If I wanted anything fancier, I would likely not invest further time into these grammars, but start implementing a language server or an IDE plugin.

core/tooling/core.tmbundle/Syntaxes/core.tmLanguage.json at main

core - compiler, runtime and standard library of the Core programming language –

Codeberg.org
@soc @technomancy hm, I'm confused. I glanced at the Chroma repo and it looked like Chroma was treesitter like , with each language being handled by custom Go code. Was I missing something?
@soc @technomancy put a different way: Say codeberg uses chroma. Could chroma be made to extract one of these xml files out of a directory in a codeberg repo and syntax highlight based on the local xml file? Would chroma be easy to patch to dynamically load such an xml file at runtime?

@mcc @technomancy I think you are right in this regard – the big difference from my perspective is how the tools are used and sold respectively:

On the one hand, you have this big binary for various languages that you run to generate syntax highlighted code offline.

On other hand, you have this big binary for a sole language, sold as a magical IDE thing that claims to solve all issues, applies some magic diffing, has completely insufficient documentation, requires writing unsafe C hooks, etc.

@mcc @technomancy I don't know – I'd expect Chroma to be much closer to that model than TreeSitter though.

@mcc @technomancy Ideally, you'd have one grammar format that can express "all" languages (i. e. without needing C hooks) and then "everyone" can write their interpreter/runtime for that format as they see fit.

The current situation is not good in that regard. TextMate2 grammars have the widest support, but are rather limited when trying to "fully" parse a language.

@mcc That really sucks, oof.
@xgranade I see the argument for it if you plan to support only a closed set of languages, but it does kinda put a bullet directly in the head of my goal of "support an open set of languages"
@mcc Yeah, it sucks in a completely reasonable way, but it still sucks...
@mcc @xgranade It might be neat if you could generate a parallel directory structure of language-independent substring attributes in a precommit hook that can be interpreted by the syntax highlighter when viewing the original file.
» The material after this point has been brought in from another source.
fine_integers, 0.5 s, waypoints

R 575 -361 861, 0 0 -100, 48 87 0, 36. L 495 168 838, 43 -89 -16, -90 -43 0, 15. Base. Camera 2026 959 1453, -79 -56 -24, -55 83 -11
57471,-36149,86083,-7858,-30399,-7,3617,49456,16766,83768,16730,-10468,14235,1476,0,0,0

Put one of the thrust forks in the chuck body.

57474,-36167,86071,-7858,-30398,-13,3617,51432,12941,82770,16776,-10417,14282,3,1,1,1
Like a source map meets RTF.

@mcc the flip side of this is projects which do allow third-party syntax highlighters, but only in the form of general purpose javascript-based plugins that run with max permissions, because everything must be turing-complete and sandboxes don’t exist.

This feels like a problem that should have been solved 20+ years ago 😕

@serriadh we have multiple twenty, thirty year old standards for it… but that's the problem… we have multiple
@mcc last I checked it was https://github.com/alecthomas/chroma ;  I remember sending a patch to support Fennel and it was handled pretty promptly
GitHub - alecthomas/chroma: A general purpose syntax highlighter in pure Go

A general purpose syntax highlighter in pure Go . Contribute to alecthomas/chroma development by creating an account on GitHub.

GitHub

@technomancy @mcc That's also my experience.

I sent Chroma a grammar for my language, waited until Forgejo updated its Chroma version and now I have syntax highlighting in Codeberg!

Example: https://codeberg.org/core-lang/core/src/branch/main/stdlib/string.core

core/stdlib/string.core at main

core - compiler, runtime and standard library of the Core programming language –

Codeberg.org
@soc @technomancy I guess, in this case what I'm interested in is I am doing experiments with small unfinished languages whose grammars are not finalized, and which I don't expect people to use, but I'd like to show it to people to have languages about language design. I was hoping to solve the larger problem of small situational things like WIP language impls or like, file formats for a single application. I guess maybe I just use something other than codeberg to visualize them.

@mcc format?

lol maybe i am just that irreparably embittered but my first thought was i bet it's a bunch of ad hoc parsers

@mcc god i am so good at predicting things being shit, it's like my truest skill
@dysfun @mcc The big benefit of the TextMate2-style approach is that the grammar does not have to be complete to be useful for highlighting.